Dewey (1939:83) argues that framing the freedom problem in this way proves woefully
inadequate, for it presents a false dichotomy. Either way, the tendency is to make human liberty
reliant on some ultimate factor, thereby pushing it in “what philosophers call a monistic
direction,” whether toward a universal desire of humans to be free or rationally grounded state
authority (72). Shifting to the exclusively American tradition, Dewey credits Thomas Jefferson
and his fellow Founders for establishing an “ideology” and a vision embodied in the Declaration
of Independence, which “has taught us that attainment of freedom is the goal of history; that self-
8
government is the inherent right of free men and is that which, when it is achieved, men prize it
above all else” (66). Even the Founders’ inspiring vision of a historical march toward freedom is
flawed, though, for it “attempts to make some constituent of human nature the source of
motivation of action,” namely, “inherent love of freedom,” and in so doing provides only a flimsy
basis upon which to legitimate self-government (74).18 Why? As a monistic account , the
universal desire for freedom cannot accommodate, in Dewey’s words, the “degree of plasticity in
human nature,” the multiplicity of “occupations, interests, skills, [and] beliefs” that humans have
and value, as well as the “complex conditions . . . the terms upon which human beings associate
and live together” (67-8). Together, he terms this plurality of human ends, activities, and
conditions ‘culture’, and insists that once we view the problem of freedom through the prism of
culture, we begin to appreciate its complex contours and relations. According to Dewey, “[t]he
problem of freedom and of democratic institutions is tied up with the kind of culture that exists”

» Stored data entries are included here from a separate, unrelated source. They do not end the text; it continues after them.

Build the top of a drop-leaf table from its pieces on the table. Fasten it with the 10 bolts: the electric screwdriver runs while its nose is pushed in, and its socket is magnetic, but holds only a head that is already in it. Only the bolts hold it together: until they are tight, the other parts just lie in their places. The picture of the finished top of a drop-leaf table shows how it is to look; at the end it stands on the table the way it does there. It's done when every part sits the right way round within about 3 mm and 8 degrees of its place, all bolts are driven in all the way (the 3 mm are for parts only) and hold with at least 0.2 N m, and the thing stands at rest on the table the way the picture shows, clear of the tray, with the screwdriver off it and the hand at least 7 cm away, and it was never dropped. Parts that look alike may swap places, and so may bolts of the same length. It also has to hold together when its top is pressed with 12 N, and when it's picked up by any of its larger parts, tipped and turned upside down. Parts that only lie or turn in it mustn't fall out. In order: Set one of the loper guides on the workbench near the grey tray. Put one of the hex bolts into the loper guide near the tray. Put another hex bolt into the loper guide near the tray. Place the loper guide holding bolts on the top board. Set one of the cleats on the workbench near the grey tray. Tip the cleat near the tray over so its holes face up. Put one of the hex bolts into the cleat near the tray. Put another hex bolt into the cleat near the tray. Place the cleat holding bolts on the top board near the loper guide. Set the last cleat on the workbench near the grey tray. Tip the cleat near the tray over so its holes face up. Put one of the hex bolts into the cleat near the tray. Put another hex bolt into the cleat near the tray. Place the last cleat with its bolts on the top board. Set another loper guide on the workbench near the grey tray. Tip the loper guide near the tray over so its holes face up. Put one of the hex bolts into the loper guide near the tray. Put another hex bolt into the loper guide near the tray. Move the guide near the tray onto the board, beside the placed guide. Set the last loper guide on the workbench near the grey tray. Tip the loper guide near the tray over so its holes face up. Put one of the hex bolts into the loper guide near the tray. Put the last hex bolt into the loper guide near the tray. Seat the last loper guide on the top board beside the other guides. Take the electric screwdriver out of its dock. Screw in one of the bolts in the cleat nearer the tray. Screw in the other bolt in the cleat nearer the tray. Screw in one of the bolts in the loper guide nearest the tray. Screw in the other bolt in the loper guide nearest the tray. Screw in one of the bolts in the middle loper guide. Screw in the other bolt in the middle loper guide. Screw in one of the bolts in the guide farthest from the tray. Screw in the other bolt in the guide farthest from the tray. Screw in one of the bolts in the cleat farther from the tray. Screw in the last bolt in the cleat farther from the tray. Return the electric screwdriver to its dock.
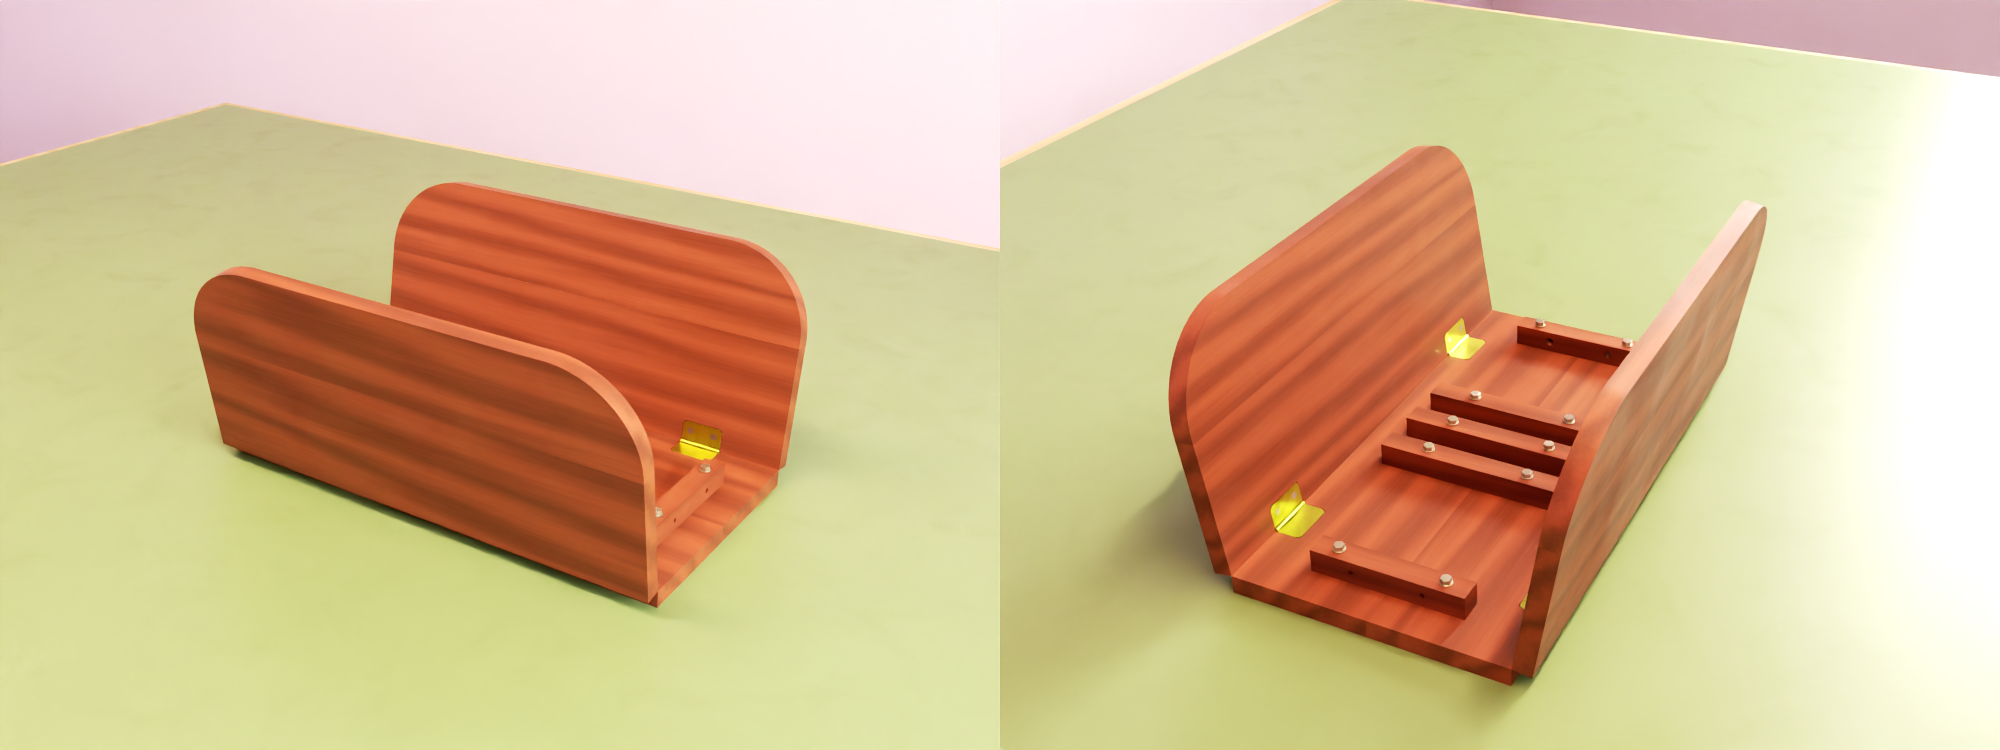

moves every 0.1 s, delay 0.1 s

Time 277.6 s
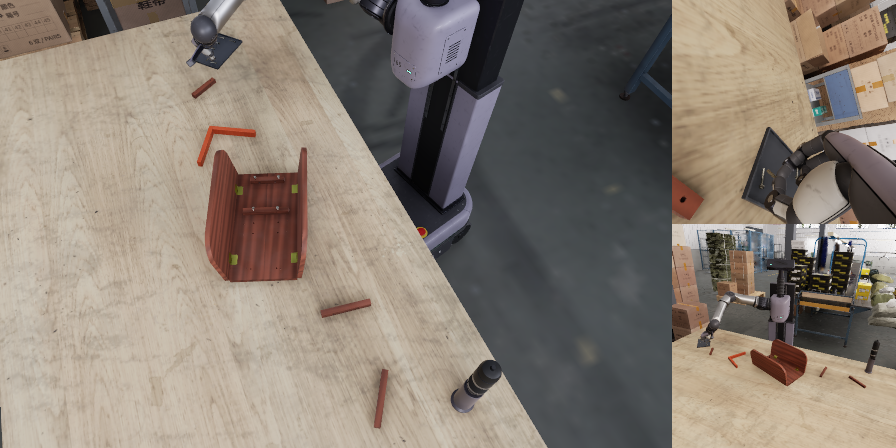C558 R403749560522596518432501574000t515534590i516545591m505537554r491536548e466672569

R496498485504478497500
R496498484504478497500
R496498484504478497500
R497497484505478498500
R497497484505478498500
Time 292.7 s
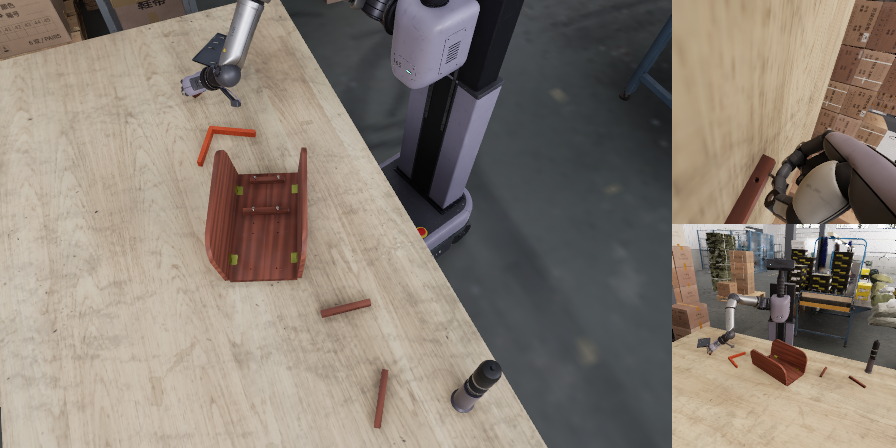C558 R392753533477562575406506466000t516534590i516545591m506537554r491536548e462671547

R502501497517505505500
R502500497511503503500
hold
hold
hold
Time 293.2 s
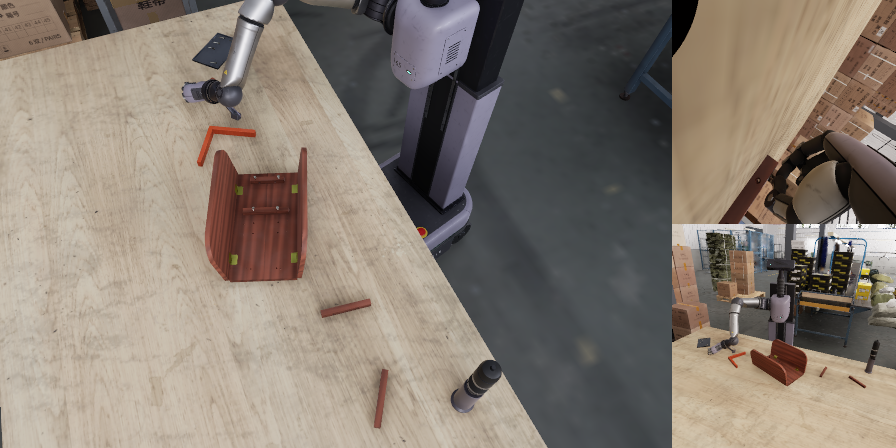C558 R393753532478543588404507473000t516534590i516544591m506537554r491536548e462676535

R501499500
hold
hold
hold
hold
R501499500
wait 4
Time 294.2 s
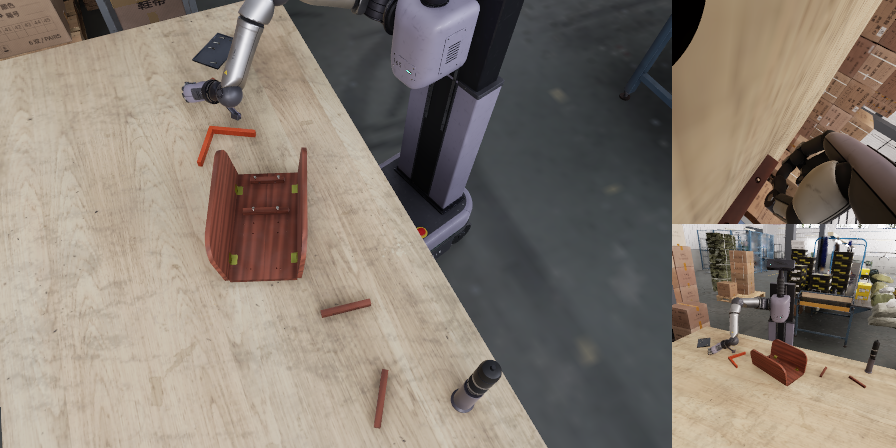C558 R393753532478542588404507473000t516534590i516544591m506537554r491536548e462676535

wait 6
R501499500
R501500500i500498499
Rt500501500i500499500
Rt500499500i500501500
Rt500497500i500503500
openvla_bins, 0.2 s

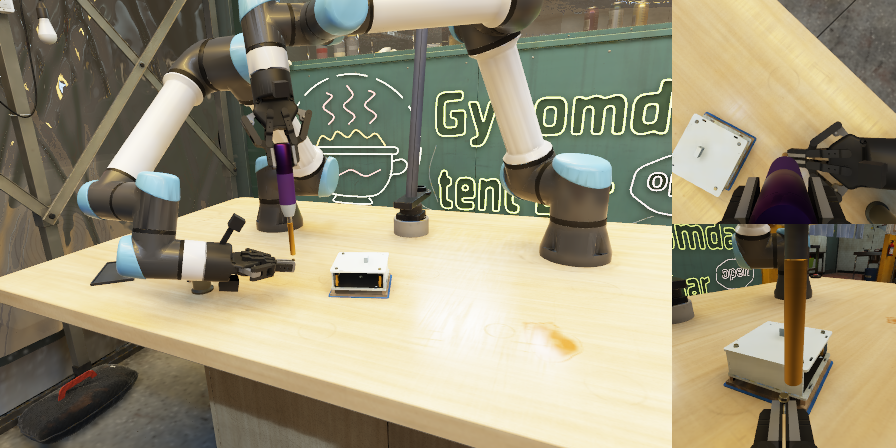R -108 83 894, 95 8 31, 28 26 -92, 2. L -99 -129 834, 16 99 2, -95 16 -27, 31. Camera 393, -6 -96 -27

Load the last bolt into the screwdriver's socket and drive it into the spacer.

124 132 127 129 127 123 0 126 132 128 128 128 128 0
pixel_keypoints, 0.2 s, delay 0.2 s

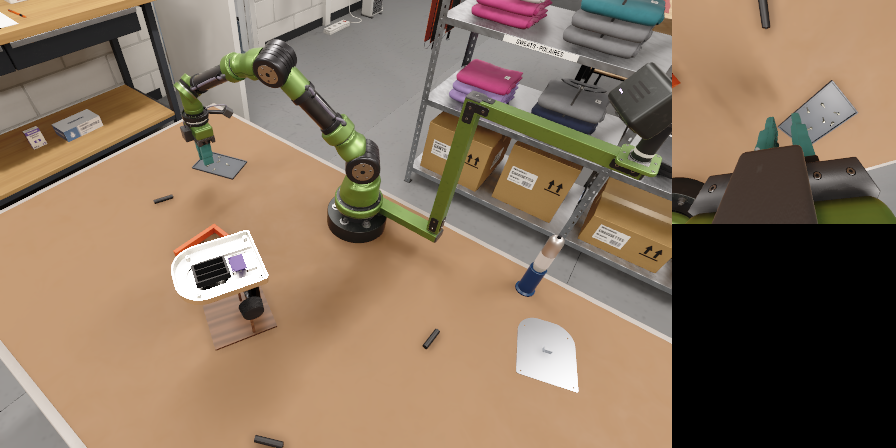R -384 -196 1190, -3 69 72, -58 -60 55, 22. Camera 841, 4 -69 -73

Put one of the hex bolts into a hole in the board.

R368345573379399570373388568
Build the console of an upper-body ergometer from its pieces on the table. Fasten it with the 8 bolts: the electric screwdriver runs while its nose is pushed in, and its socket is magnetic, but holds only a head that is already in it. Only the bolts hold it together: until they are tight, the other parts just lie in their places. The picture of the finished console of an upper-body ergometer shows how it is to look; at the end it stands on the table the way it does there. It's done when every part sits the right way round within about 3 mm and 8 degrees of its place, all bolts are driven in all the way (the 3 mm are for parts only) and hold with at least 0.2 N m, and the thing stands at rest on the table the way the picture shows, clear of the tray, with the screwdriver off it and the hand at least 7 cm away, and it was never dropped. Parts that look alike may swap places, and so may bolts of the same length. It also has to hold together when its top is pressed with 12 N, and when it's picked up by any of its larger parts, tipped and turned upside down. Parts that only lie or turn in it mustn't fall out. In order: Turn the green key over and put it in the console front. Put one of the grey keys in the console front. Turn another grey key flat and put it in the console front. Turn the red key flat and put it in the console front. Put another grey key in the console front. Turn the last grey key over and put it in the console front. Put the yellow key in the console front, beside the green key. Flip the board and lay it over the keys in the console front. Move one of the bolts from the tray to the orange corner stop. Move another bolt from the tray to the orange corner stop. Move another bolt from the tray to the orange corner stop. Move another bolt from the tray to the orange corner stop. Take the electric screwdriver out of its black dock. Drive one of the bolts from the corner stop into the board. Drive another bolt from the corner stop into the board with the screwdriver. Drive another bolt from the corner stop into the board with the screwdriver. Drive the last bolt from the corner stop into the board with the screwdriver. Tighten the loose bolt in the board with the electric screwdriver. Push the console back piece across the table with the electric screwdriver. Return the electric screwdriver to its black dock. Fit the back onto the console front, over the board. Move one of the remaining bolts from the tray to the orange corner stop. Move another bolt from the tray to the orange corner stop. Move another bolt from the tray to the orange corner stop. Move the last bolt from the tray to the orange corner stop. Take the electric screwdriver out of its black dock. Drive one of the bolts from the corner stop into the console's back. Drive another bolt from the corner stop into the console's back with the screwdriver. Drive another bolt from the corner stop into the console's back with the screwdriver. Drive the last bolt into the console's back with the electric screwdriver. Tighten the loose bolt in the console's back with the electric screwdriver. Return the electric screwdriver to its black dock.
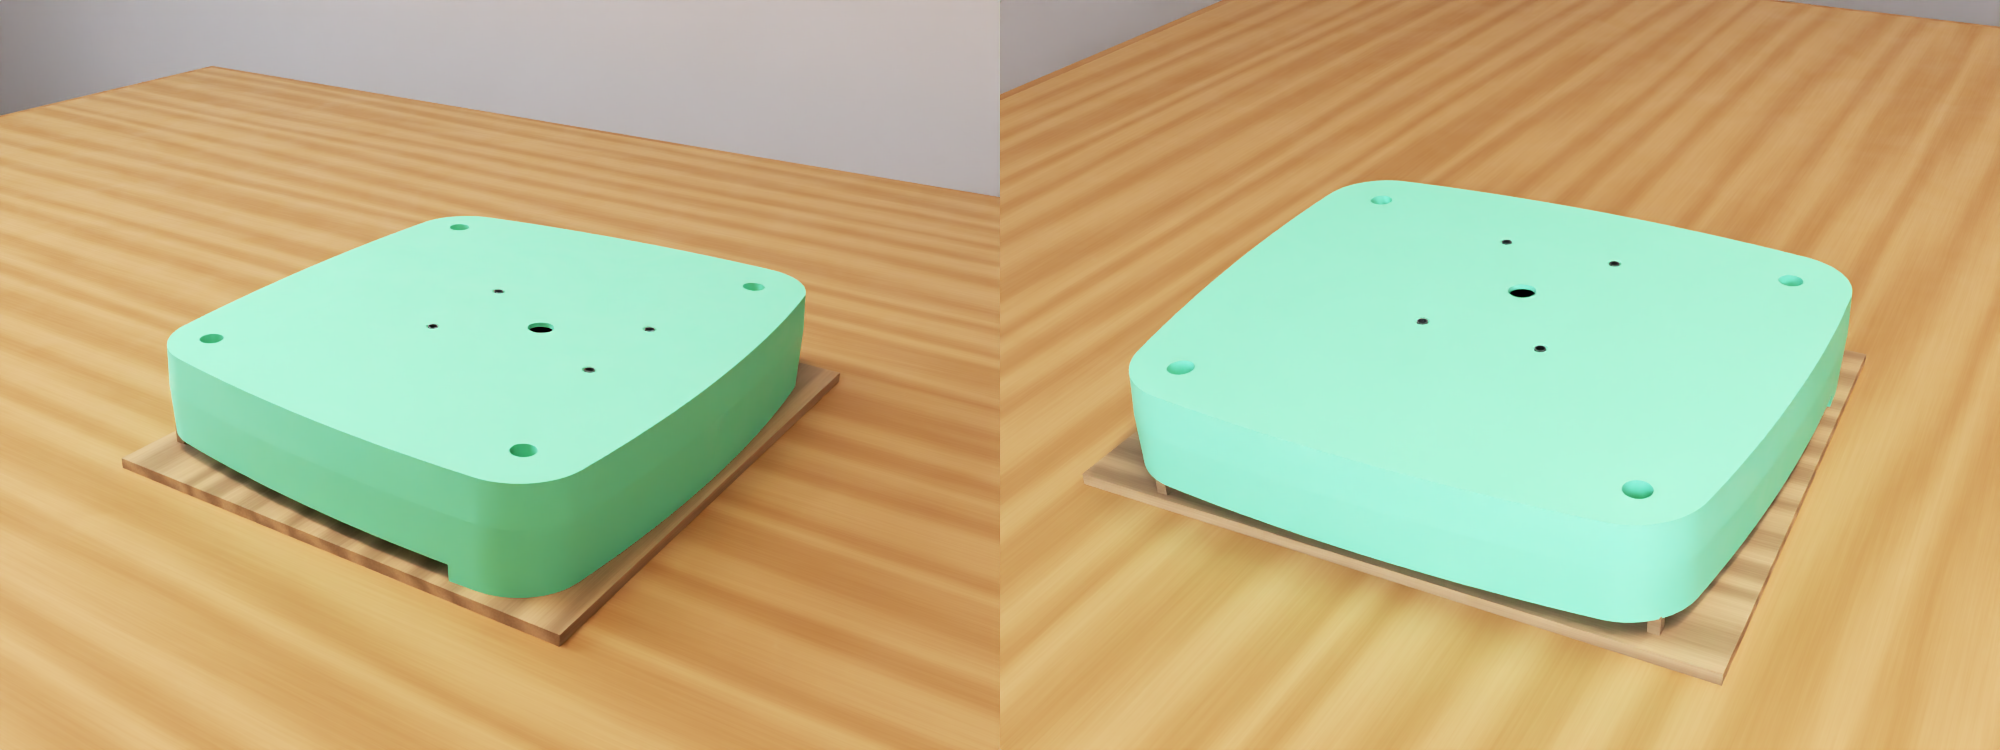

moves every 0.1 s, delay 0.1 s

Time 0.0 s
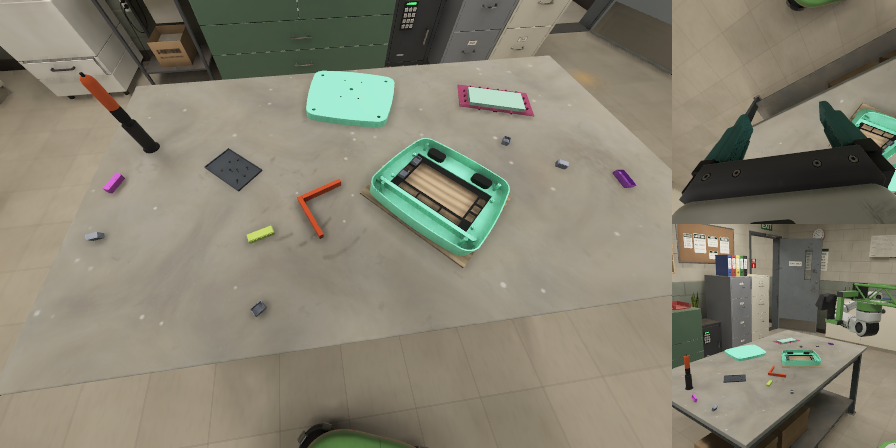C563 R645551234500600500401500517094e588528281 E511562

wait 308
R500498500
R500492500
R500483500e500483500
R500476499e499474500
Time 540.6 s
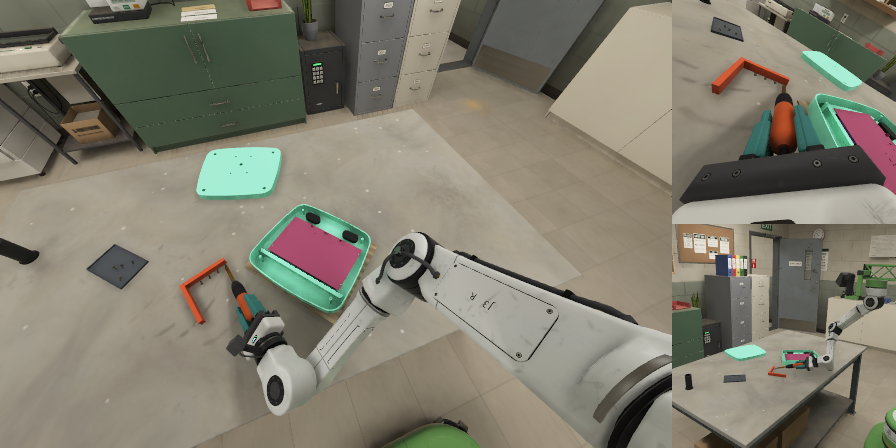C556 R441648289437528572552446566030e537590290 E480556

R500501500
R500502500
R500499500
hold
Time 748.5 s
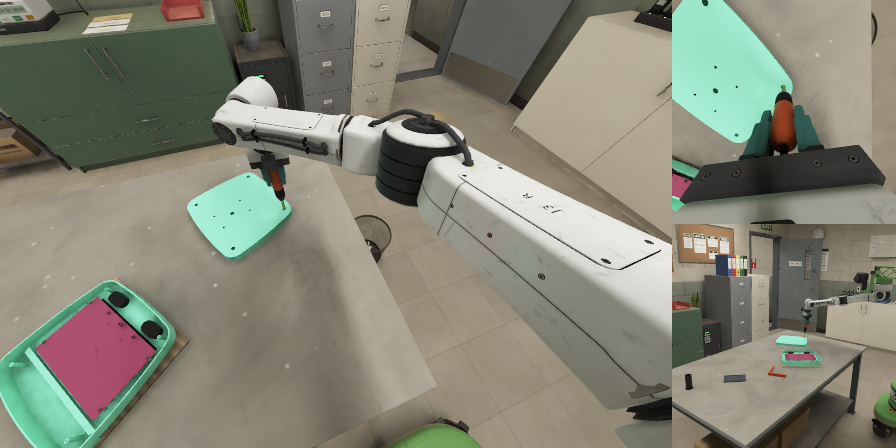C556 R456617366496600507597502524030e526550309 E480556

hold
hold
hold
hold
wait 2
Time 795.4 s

(72).19 In other words, the meaning of the concept ‘liberty’ (and one might add ‘democracy’) is
contingent upon the specific culture within which any particular conception flourishes. Hence,
the desire to be free cannot resemble a universal trait of human nature, despite what
Enlightenment liberals and the American Founders claimed.
What are the implications of Dewey’s ‘freedom as a function of culture’ thesis for the
Bush Freedom Agenda? Some are quite obvious; while others are less so. Although leaders in a
democracy might feel the need to justify their foreign policy agenda in terms of how it advances
freedom, not every citizen—or in the language of political theorists, not every ‘conception of the
good life’—will of necessity, or in every circumstance, give absolute priority to freedom over
other values (e.g., security, recognition, quality of life). Of course, this is not to deny the
efficacy of ‘freedom’ rhetoric or, for that matter, freedom-oriented issue-framing (perhaps, in a
variant on Lakoff’s (2004:3) exercise, we could try “Don’t think of freedom!”).20 As already
9
mentioned, the Bush (2002a) Freedom Agenda’s thesis that freedom is universally valued, “right
and true for every person,” invokes a cherished source of the American cultural and national
heritage: Enlightenment liberalism. In this way, it is undeniably attractive to the social-cultural
conservative. Moreover, if appeals to the Enlightenment notion of universal freedom inspire
broad public support, then it should not be surprising that crafty rhetoricians and prudent policymakers would regularly make the notion front and center in their speeches and policy vehicles.21
This point is quite obvious
Less obvious is that if those invocations of universal freedom are treated as more than
hollow rhetoric, as “sincere” (to borrow Singer’s (2004:225) term), then Bush’s Freedom Agenda
should be appraised on its own terms, by its own lights, and relative to its own assumptions. So,
we must determine, in Singer’s words, “how well he [i.e., Bush] has done by his own standards”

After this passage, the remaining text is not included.